Читать книгу «Манускрипт дьявола» онлайн полностью📖 — Елены Михалковой — MyBook.
image


– Как я уже сказал, эту рукопись нашел Уилфрид Войнич, книготорговец, в тысяча девятьсот двенадцатом году, – рассказывал за обедом Макар. – Дело было в Италии. По словам Войнича, он выкупил книгу в каком-то монастыре, но проверить это нельзя, поскольку он дал обещание не разглашать имени продавца. Остается верить Войничу на слово. Его, само собой, обвиняли в мистификации, но похоже, что книготорговец не врал – в противном случае эксперты датировали бы документ нашим временем. А они датировали его совсем другим.

– Каким же?

– Шестнадцатым веком. К тому же к рукописи прилагается письмо, которое ректор Пражского университета написал своему другу, и в нем содержится просьба расшифровать манускрипт. Доказать поддельность письма не удалось, а это говорит само за себя. Книга написана на пергаменте, в ней двести с чем-то страниц, но часть из них была утеряна, вот только непонятно, когда, – после того как нашли рукопись, или до. Оставшиеся двести страниц, как ты уже понял, зашифрованы, или же текст написан на неизвестном нам языке. Кроме текста, манускрипт содержит кое-что еще.

– Иллюстрации! – сообразил Сергей, вспомнив странные рисунки на стене в квартире Наташи Куликовой.

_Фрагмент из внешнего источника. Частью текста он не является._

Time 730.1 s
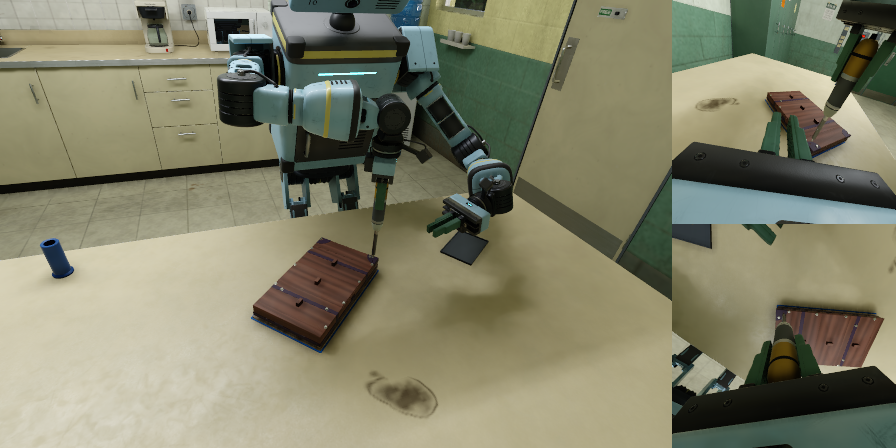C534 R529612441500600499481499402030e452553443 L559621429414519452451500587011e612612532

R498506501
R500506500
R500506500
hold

– Именно. Они есть почти на каждой странице и представляют собой не меньшую загадку, чем сам текст. С одной стороны, классификация большинства изображенных объектов не вызывает затруднений: это растения, обнаженные женщины, светила… А с другой стороны, растений, которые нарисованы в манускрипте, не существует. И женщин, находящихся в сосудах, соединенных трубками, тоже не часто встретишь. А еще есть рисунки, которые исследователи и вовсе не смогли объяснить.

– Например?

– Круги разного диаметра с секторами, исписанными тем же шифром. Предположительно, карты космоса, но подтвердить или опровергнуть эту гипотезу не удалось. Должен тебе сказать, с манускриптом Войнича вообще мало что удалось сделать. Войнич отдал его криптоаналитикам, и тут началось самое интересное.

– Что, не расшифровали?

– Расшифровали, – усмехнулся Илюшин. – Много раз. Но «ключи» годятся только для небольших кусков текста, а всю книгу с их помощью прочесть невозможно. И кроме того, результат напоминает набор слов. Сперва за дело взялись британские криптологи, а вслед за ними и американские, и тоже безуспешно. Правда, они пришли к кое-каким выводам – например, что текст может быть написан на двух языках, но это не сыграло никакой роли в расшифровке манускрипта.

– Интересно, на каких двух языках? – спросил увлеченный его рассказом Бабкин.

– Честно говоря, не помню. К тому времени о манускрипте уже много говорили, поэтому нашлось множество энтузиастов, пытающихся разгадать его. У меня отложилось в памяти, что какой-то чудак утверждал, будто книга написана на украинском.

– Что вы говорите? – удивился Сергей. – Може, Украина – ще и батькивщина слонив?

– Насчет слонов нет достоверных данных. А версия, по-моему, очень неплоха. Автор ее считал, что в манускрипте не использованы гласные буквы. А если взять согласные, перемешать, взболтать, распределить и прочесть заново, то из этого получится описание детства Тараса Бульбы.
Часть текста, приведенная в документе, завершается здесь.